La perdita progressiva dei neuroni dopaminergici non consente un adeguato accumulo di levodopa ed un suo rilascio costante; il beneficio del farmaco risulta pertanto strettamente legato alla somministrazione di una dose e si esaurisce rapidamente: il paziente fluttua  da fasi in cui conserva una buon mobilita a fasi in cui è bloccato, durante le quali può presentare anche dolorose distonie.

L’alternanza di queste fasi, dapprima prevedibile, può divenire anche irregolare e non prevedibile. Inoltre, durante le fasi di on, possono insorgere movimenti involontari a variabile distribuzione, spesso con interessamento polidistrettuale e coinvolgimento prevalente del distretto cervicale e dei 4 arti.

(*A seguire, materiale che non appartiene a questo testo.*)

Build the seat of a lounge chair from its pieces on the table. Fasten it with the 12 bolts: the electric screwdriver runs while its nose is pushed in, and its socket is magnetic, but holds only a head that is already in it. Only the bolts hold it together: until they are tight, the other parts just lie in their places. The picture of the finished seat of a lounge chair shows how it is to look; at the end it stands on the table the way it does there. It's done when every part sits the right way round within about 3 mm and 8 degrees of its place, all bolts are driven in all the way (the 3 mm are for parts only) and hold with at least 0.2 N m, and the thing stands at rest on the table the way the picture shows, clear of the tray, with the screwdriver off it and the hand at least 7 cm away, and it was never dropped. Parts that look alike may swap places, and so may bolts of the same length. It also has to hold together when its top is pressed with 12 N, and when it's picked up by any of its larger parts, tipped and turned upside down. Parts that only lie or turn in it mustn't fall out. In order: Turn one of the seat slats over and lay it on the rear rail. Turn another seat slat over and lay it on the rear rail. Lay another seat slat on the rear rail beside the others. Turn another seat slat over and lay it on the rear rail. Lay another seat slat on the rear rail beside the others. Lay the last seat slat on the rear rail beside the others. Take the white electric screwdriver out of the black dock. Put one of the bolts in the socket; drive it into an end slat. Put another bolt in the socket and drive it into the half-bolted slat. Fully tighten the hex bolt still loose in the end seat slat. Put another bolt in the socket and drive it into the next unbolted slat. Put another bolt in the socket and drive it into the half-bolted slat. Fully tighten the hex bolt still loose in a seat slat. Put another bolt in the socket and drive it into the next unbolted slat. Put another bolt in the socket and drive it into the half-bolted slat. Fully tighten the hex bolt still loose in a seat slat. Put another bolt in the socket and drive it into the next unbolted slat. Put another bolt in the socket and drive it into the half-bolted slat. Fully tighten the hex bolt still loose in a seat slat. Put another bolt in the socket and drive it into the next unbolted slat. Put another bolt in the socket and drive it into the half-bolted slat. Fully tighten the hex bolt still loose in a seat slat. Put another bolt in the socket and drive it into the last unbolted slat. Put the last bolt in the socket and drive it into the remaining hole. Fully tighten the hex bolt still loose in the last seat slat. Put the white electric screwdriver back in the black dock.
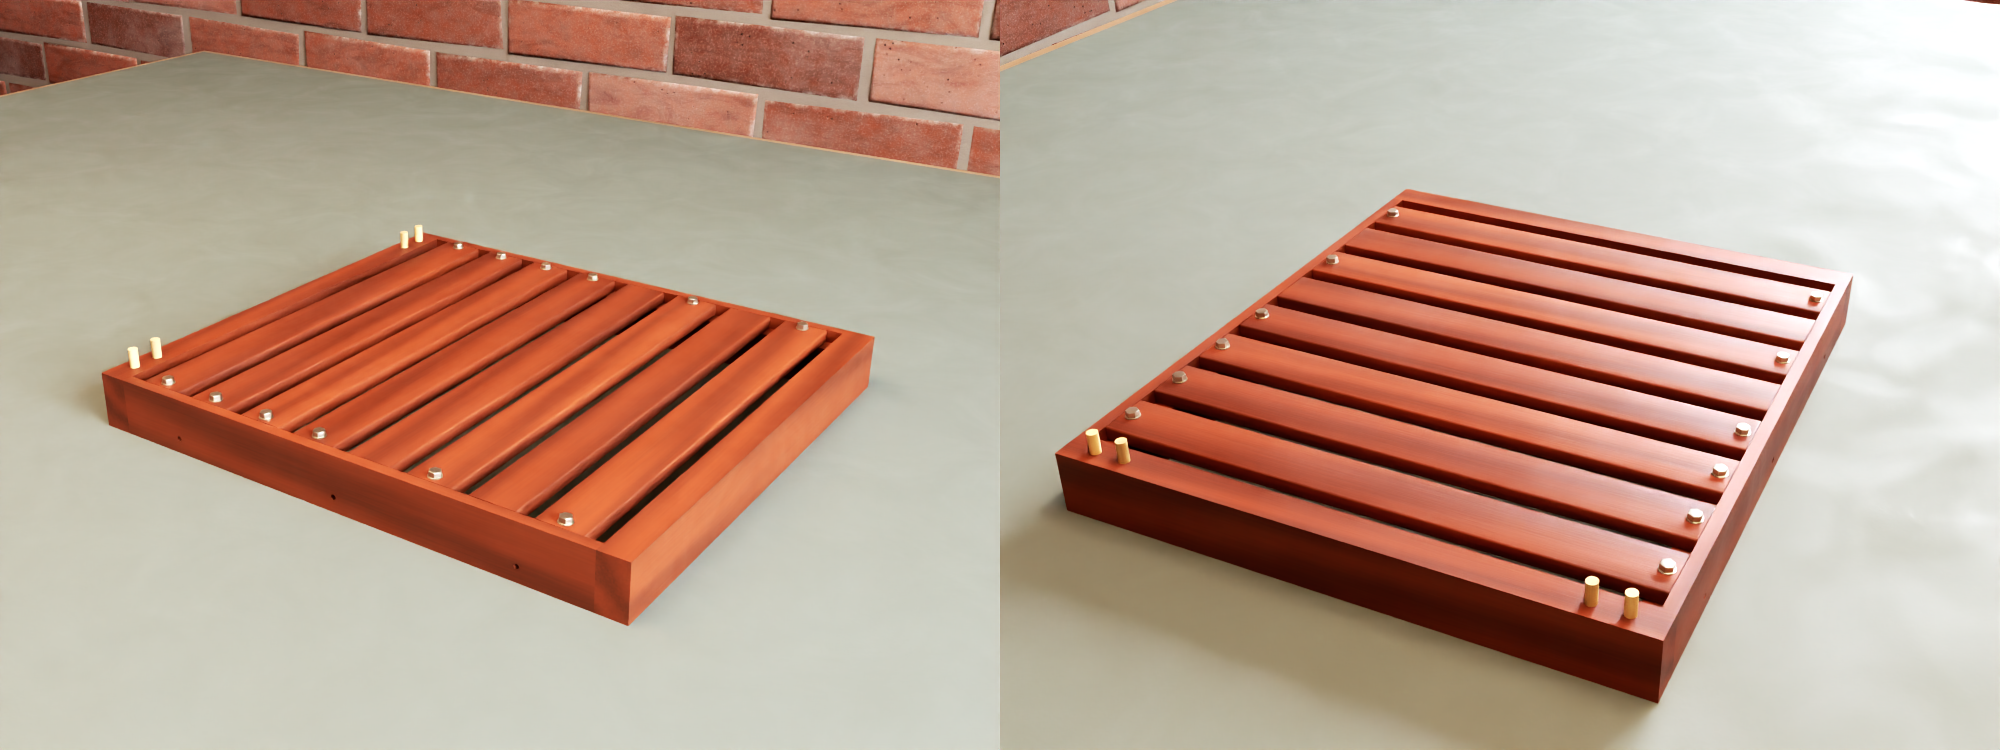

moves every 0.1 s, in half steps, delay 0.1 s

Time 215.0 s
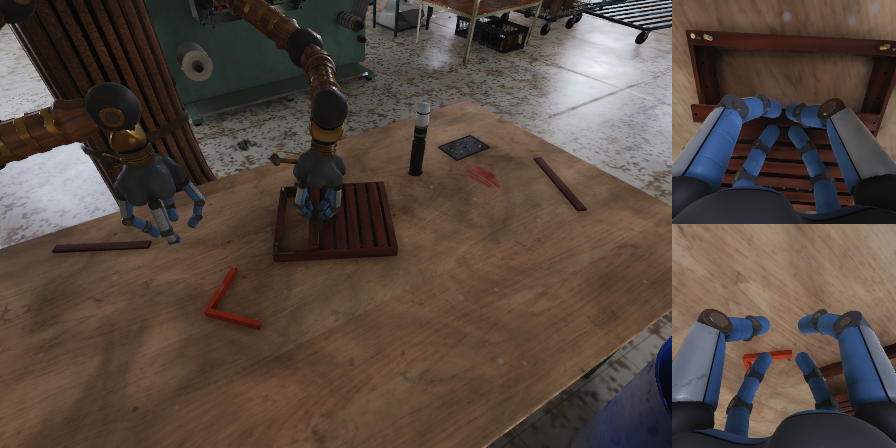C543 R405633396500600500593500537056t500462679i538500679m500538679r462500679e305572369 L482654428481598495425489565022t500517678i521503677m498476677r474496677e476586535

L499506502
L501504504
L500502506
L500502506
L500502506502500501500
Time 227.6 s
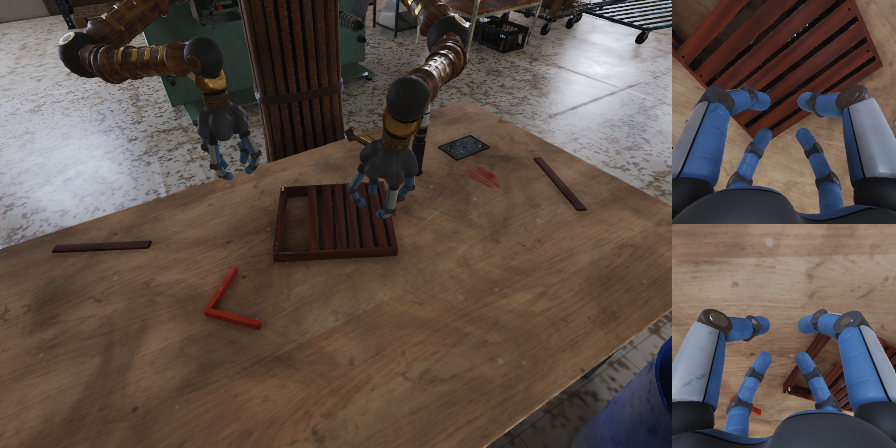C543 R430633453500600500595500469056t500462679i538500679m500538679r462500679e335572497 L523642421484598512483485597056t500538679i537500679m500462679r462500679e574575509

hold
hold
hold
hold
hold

Tali movimenti potrebbero essere legati ad una eccessiva stimolazione dei recettori dopaminergici post-sinaptici, legata ad un rilascio di levodopa non più regolare e costante, ma improvviso, massivo da parte dei neuroni superstiti ed ad un rilascio irregolare da parte delle cellule gliali, che acquisiscono la capacita di immagazzinare la levodopa sostituendo in qualche modo i neuroni dopaminergici mancanti.

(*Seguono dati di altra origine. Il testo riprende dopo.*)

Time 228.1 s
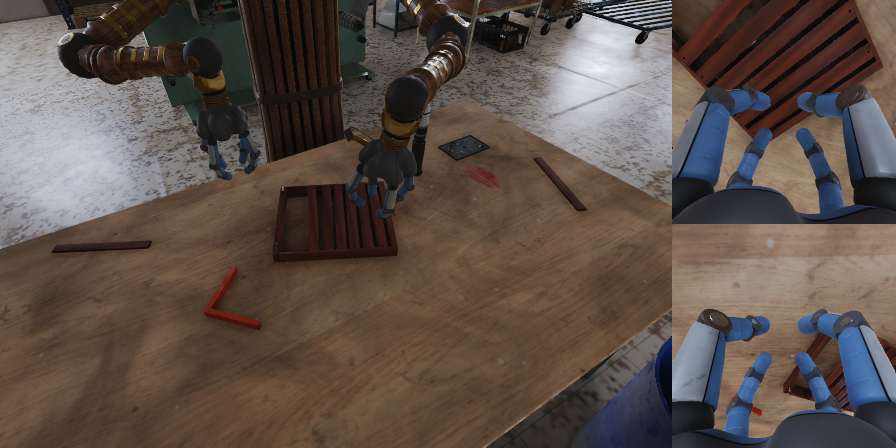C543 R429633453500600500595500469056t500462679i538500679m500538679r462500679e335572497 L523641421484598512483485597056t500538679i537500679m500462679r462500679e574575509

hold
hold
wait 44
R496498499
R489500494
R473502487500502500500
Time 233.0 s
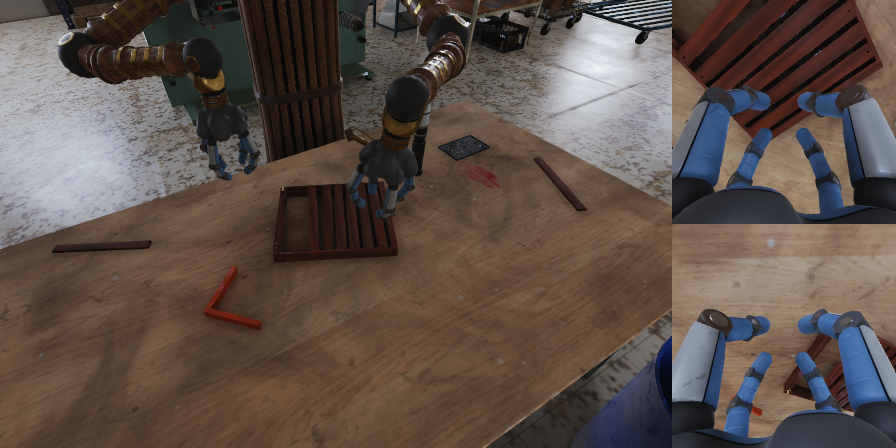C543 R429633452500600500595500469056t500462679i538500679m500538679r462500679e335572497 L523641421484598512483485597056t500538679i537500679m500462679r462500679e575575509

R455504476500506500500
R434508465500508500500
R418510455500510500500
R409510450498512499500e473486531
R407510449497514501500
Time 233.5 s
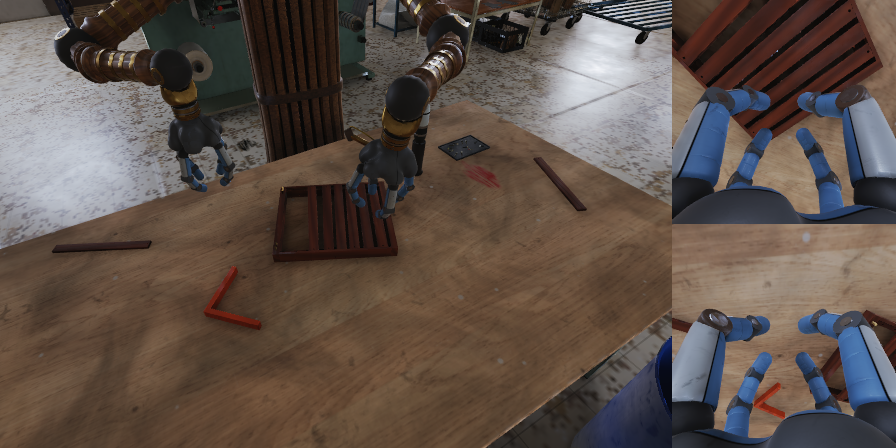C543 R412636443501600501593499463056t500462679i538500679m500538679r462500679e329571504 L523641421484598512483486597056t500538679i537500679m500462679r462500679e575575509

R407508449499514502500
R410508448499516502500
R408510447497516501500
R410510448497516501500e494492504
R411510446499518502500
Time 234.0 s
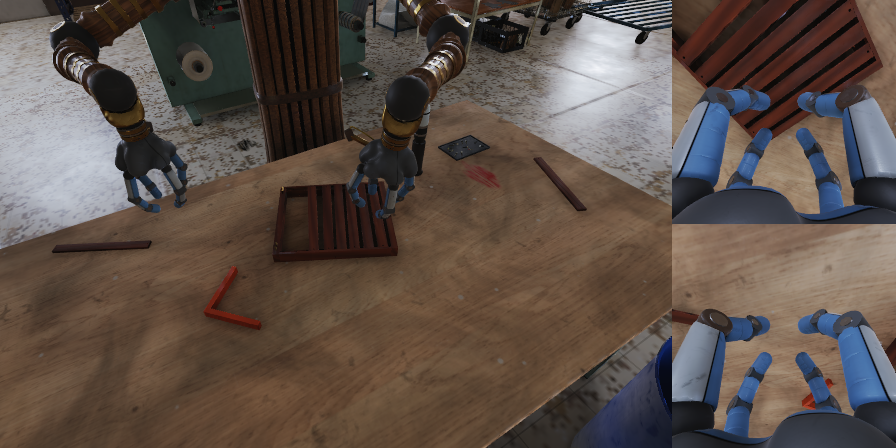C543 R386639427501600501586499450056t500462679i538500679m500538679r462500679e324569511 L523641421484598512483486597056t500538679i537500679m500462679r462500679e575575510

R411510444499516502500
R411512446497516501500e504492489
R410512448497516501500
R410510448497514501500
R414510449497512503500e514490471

La comparsa delle fluttuazioni motorie comporta ulteriori modifiche terapeutiche, nell’ambito delle quali la più efficace è il ricorso ad una stimolazione dopaminergica continua attraverso la somministrazione per via sottocutanea di un farmaco dopaminoagonista: l’apomorfina, derivato semisintetico della morfina ma privo di affinita’ per i recettori degli oppiacei. La terapia con l’apomorfina non è scevra da complicazioni: il farmaco può non essere assorbito bene e può accumularsi nel tessuto sottocutaneo, oppure l’ago può staccarsi. Soprattutto, l’apomorfina può non essere efficace, ed il controllo delle discinesie essere insufficiente.

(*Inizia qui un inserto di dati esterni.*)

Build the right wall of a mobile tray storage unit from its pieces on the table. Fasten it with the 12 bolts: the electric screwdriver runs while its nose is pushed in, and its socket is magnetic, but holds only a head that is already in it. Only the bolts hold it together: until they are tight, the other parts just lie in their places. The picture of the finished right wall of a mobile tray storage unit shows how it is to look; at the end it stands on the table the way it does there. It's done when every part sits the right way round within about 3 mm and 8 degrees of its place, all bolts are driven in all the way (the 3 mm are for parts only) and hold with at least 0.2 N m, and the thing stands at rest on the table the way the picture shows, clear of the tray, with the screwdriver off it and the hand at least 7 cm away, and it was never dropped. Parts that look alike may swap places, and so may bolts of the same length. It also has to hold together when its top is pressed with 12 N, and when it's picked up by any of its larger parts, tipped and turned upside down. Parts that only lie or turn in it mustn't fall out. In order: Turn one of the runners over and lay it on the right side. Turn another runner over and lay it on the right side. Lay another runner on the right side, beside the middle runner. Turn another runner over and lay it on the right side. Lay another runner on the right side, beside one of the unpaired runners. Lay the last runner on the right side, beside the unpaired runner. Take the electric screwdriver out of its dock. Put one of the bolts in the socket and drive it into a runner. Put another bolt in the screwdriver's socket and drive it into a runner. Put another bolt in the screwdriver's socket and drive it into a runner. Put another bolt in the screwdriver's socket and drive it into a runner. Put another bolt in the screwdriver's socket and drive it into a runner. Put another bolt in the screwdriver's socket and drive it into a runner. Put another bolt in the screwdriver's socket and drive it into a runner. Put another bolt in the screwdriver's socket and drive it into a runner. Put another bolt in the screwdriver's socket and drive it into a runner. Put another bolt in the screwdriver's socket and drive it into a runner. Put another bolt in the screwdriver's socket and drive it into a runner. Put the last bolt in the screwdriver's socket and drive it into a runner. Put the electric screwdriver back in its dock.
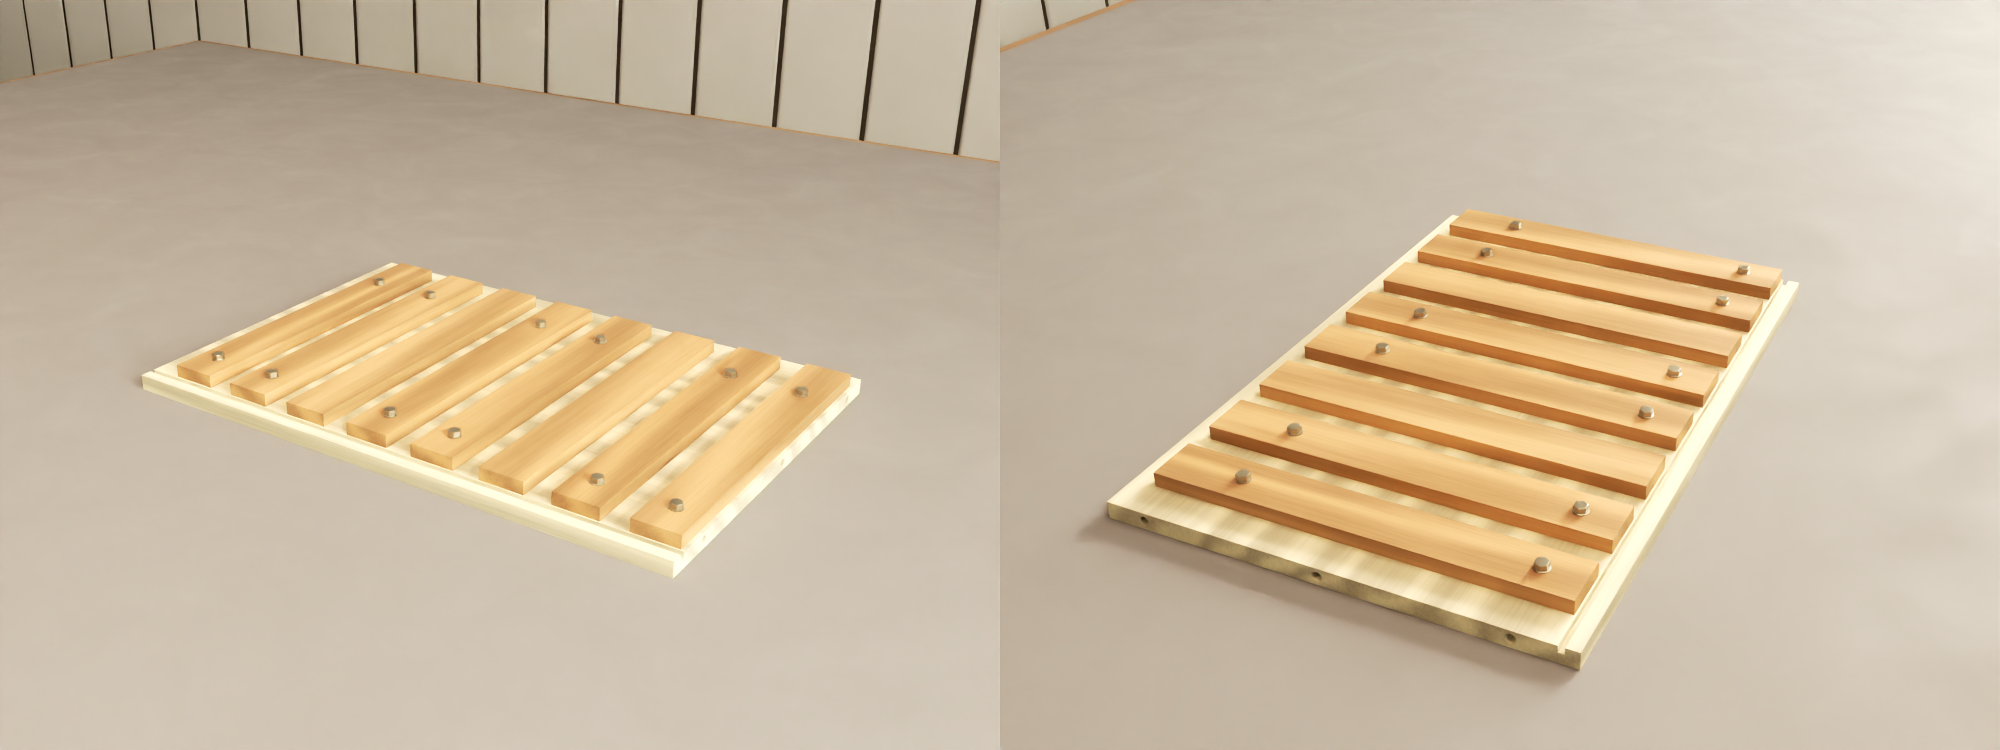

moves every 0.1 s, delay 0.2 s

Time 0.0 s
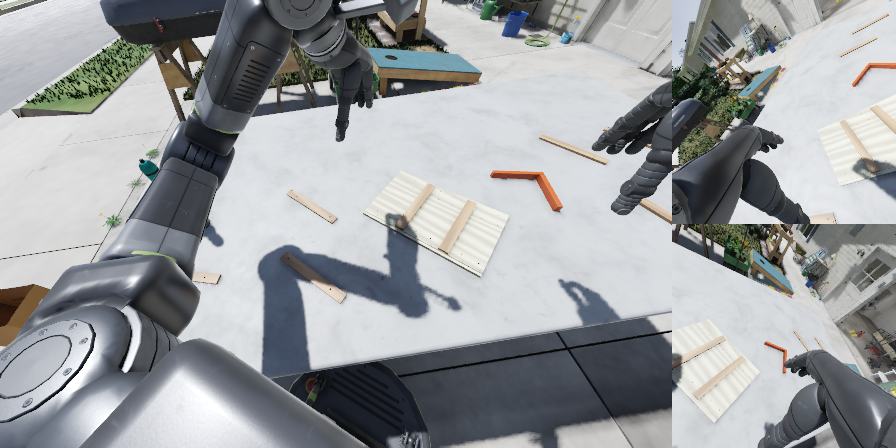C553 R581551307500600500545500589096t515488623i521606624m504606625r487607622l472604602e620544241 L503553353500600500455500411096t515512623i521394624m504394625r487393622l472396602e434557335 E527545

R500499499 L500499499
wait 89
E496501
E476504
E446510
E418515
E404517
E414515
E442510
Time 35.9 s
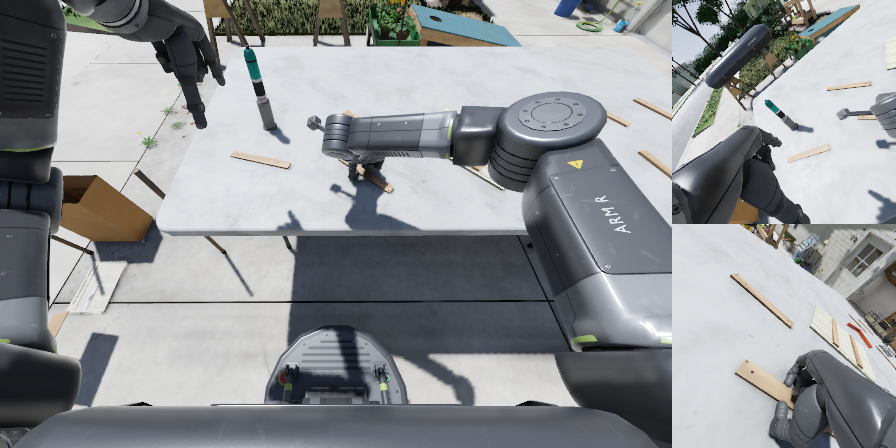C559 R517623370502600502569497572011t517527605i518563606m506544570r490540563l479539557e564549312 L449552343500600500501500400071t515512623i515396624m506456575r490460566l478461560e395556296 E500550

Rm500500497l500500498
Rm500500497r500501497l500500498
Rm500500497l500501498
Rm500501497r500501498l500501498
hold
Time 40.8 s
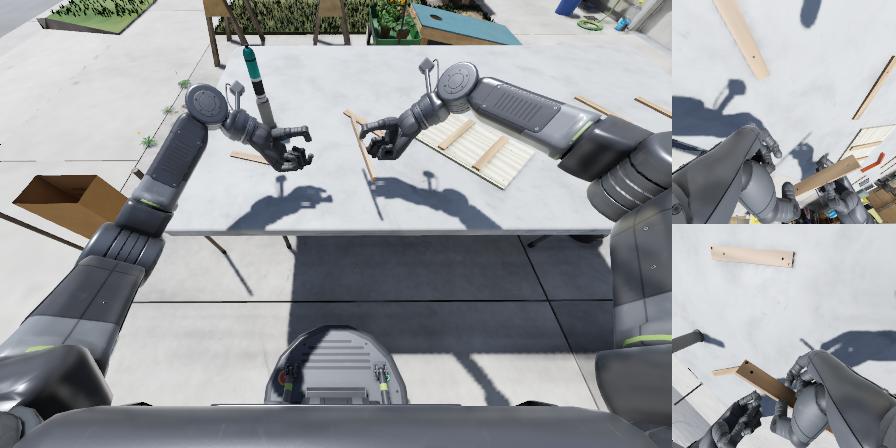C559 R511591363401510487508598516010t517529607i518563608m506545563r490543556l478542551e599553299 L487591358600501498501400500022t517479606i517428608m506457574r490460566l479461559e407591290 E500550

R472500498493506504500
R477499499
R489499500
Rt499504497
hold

Nell’ultimo decennio, una nuova terapia e’ stata proposta per la malattia di Parkinson in fase avanzata: la stimolazione bilaterale con specifici elettrodi del nucleo subtalamico.L’ intervento e’ indicato in pazienti con buona risposta alla somministrazione di dopamina nel momento in cui si sviluppano le complicanze motorie tipicamente indotte dalla somministrazione cronica del farmaco ( discinesie, fluttuazioni motorie, fenomeni on-off).